CNN for MNIST
Let us move to a classic machine learning task: Image classification with Convolutional Neural Networks (CNN). The general idea is as follows: 1. Train a CNN on normal training data. Evaluate its performance on a conventional ("unmixed") validation set and on a MixUp ("mixed") version of the same validation set. 2. Train a CNN on MixUp training data. Evaluate its performance on both unmixed and mixed validation data.
When training on MixUp training data, we compute a new MixUp of each batch in every epoch. As explained in the introduction, this effectively augments the training set and hopefully makes the network more robust. Evaluating the performance of both networks on unmixed and mixed validation data allows us to compare the generalization properties of both networks, the working hypothesis being that training on MixUp data enhances generalization. To reduce the dependence of our results on the specific choice of hyperparameters, we train several CNNs with varying numbers of convolutional and dense layers. This is done for both kinds of training data (unmixed, mixed) in a distributed fashion using Ray Tune.
In this notebook, we train a simple MNIST classifier. This notebook runs on a CPU, but with a hyperparameter search method that can be scaled up to different workers and be run in parallel.
Import the necessary packages.
import tensorflow as tf
import numpy as np
from tensorflow import keras
from tensorflow.keras import Sequential
from tensorflow.keras.layers import Dense,Conv2D,Flatten,BatchNormalization,Dropout
from ray import tune
from ray.tune import CLIReporter
from sklearn.metrics import confusion_matrix
#from sparkdl import HorovodRunner
from tensorflow.keras.preprocessing.image import ImageDataGenerator
import shutil
import os
# Fixes the issue "AttributeError: 'ConsoleBuffer has no attribute 'fileno'"
import sys
sys.stdout.fileno = lambda: False
A data generator class that performs MixUp in the loaded data. This is done with two Tensorflow data generators that both load data from our dataset in a shuffled manner and then linearly combined in order to construct the mixed data. The time complexity of this loader is at least twice the time as a normal Tensorflow data loader.
class MixupImageDataGenerator_from_tensor(tf.keras.utils.Sequence):
"""
A datagenerator that performs mixup on the input data. The input to the generator is numpy arrays with data and labels.
"""
def __init__(self, X,Y, batch_size, alpha=0.2, subset=None):
self.batch_size = batch_size
self.batch_index = 0
self.alpha = alpha
self.X = X
self.Y = Y
# First iterator yielding tuples of (x, y)

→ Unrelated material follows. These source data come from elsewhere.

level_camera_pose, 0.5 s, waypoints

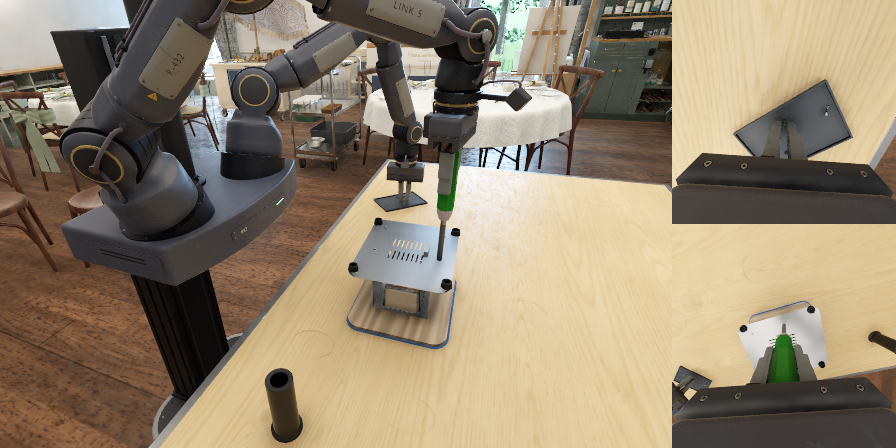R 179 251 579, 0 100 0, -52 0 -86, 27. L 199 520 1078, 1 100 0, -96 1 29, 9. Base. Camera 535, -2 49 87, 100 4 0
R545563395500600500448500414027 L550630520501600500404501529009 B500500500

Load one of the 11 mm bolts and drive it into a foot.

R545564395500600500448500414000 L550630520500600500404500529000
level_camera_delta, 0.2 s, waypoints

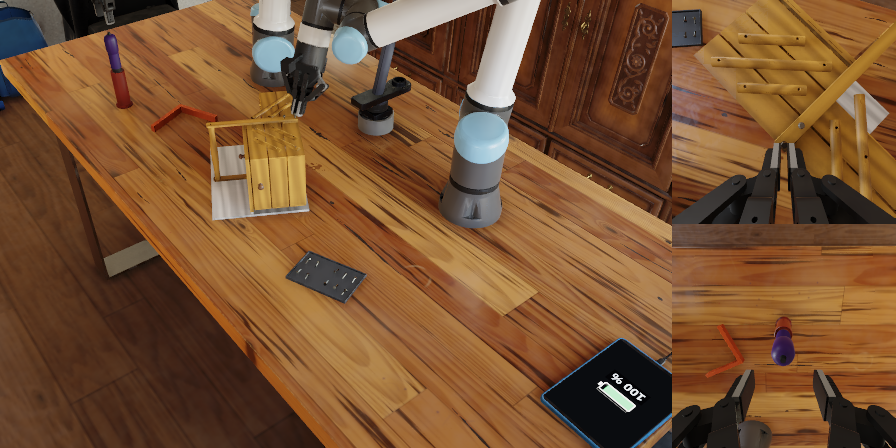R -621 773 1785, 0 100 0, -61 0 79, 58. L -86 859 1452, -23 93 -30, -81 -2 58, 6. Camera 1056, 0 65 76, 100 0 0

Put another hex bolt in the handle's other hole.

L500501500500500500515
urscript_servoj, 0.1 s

ind = np.random.permutation(len(X))
self.generator1 = iter(tf.data.Dataset.from_tensor_slices((X[ind],Y[ind])).batch(self.batch_size))

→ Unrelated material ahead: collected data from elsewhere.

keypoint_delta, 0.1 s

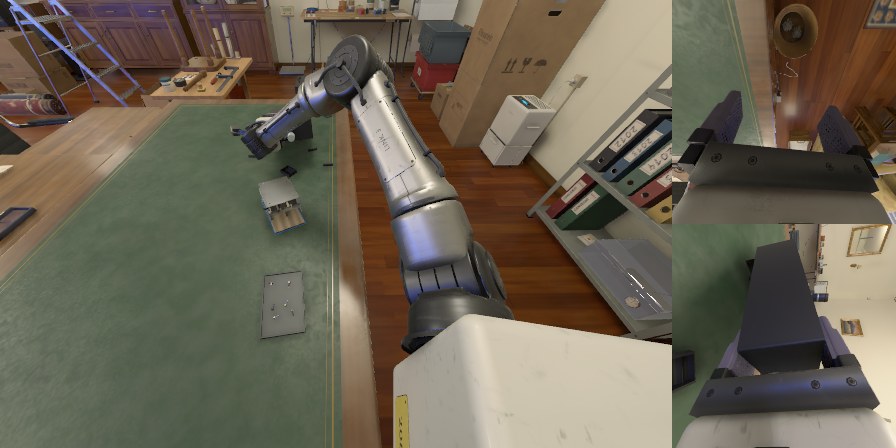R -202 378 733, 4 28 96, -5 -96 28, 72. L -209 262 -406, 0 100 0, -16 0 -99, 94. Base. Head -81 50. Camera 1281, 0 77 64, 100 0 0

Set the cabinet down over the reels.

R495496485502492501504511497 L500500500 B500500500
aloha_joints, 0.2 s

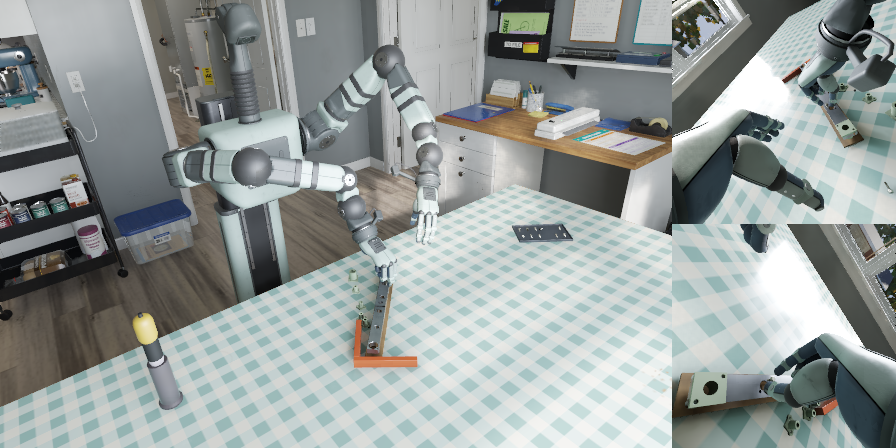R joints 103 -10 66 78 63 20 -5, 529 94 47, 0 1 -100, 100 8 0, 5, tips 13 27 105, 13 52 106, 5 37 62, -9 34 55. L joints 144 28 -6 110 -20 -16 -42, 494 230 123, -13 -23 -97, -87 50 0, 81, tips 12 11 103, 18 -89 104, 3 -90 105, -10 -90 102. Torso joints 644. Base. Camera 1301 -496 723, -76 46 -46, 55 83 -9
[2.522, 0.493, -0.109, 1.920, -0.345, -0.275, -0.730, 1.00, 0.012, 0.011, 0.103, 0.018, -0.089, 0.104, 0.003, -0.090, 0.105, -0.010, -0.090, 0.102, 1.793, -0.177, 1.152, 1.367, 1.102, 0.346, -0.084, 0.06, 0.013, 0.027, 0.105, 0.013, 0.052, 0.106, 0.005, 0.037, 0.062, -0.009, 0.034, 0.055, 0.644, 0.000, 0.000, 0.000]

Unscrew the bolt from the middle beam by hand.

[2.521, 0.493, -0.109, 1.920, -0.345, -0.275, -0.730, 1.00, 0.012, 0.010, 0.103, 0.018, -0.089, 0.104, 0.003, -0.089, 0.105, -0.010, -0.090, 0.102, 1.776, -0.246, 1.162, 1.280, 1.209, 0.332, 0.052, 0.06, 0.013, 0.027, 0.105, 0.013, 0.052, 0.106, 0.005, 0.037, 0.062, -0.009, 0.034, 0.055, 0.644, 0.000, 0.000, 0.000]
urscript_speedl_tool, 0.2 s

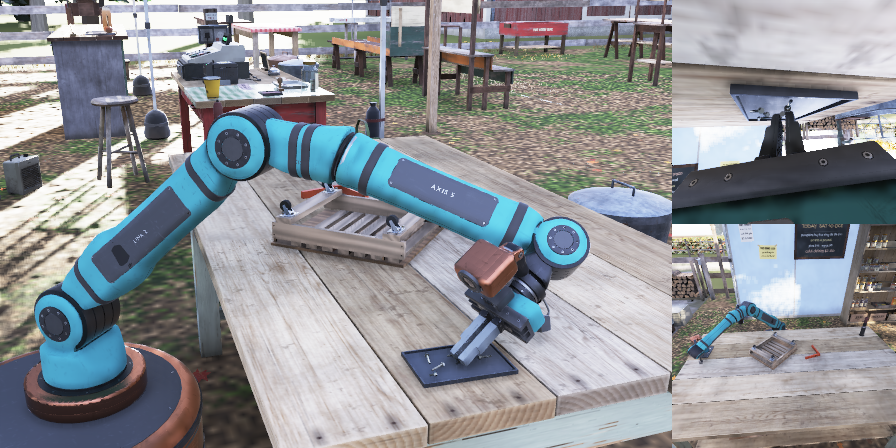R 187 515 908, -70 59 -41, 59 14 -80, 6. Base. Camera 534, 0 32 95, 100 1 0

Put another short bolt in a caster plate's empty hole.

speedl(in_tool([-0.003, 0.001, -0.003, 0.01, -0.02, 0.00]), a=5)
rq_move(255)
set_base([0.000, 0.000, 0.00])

# Second iterator yielding tuples of (x, y)
ind = np.random.permutation(len(X))
self.generator2 = iter(tf.data.Dataset.from_tensor_slices((X[ind],Y[ind])).batch(self.batch_size))

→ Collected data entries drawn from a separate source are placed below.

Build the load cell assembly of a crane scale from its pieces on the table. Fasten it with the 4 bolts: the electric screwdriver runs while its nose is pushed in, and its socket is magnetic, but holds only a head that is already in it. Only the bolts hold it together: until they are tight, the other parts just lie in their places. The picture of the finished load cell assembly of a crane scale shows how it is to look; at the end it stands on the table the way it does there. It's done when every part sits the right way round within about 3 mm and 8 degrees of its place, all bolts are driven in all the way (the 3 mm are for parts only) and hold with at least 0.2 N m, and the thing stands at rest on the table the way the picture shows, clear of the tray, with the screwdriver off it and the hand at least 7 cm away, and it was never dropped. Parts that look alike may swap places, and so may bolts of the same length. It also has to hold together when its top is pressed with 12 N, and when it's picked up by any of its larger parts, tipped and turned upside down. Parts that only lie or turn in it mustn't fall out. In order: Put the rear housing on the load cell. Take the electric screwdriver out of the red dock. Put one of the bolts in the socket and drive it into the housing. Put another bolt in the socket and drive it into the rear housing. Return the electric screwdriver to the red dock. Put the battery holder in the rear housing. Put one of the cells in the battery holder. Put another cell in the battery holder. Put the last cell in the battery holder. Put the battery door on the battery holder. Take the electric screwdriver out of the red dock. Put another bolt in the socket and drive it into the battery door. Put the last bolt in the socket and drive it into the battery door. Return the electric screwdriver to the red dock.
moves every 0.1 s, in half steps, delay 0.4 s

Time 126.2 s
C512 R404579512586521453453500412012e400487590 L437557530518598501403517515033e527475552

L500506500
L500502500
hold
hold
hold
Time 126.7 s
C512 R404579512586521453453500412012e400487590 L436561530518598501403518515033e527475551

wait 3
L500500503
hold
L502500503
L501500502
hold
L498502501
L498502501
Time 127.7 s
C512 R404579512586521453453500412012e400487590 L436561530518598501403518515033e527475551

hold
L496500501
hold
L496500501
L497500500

# Number of images across all classes in image directory.
self.n = len(X)
def __len__(self):
# returns the number of batches
return (self.n + self.batch_size - 1) // self.batch_size
def __getitem__(self, index):
if self.batch_index >= self.__len__()-1:
self.reset_index()
self.batch_index = 0
else:
self.batch_index += 1
# Get a pair of inputs and outputs from two iterators.
X1, y1 = self.generator1.next()
X2, y2 = self.generator2.next()
# random sample the lambda value from beta distribution.
l = np.random.beta(self.alpha, self.alpha, X1.shape[0])
X_l = l.reshape(X1.shape[0], 1, 1, 1)
y_l = l.reshape(X1.shape[0], 1)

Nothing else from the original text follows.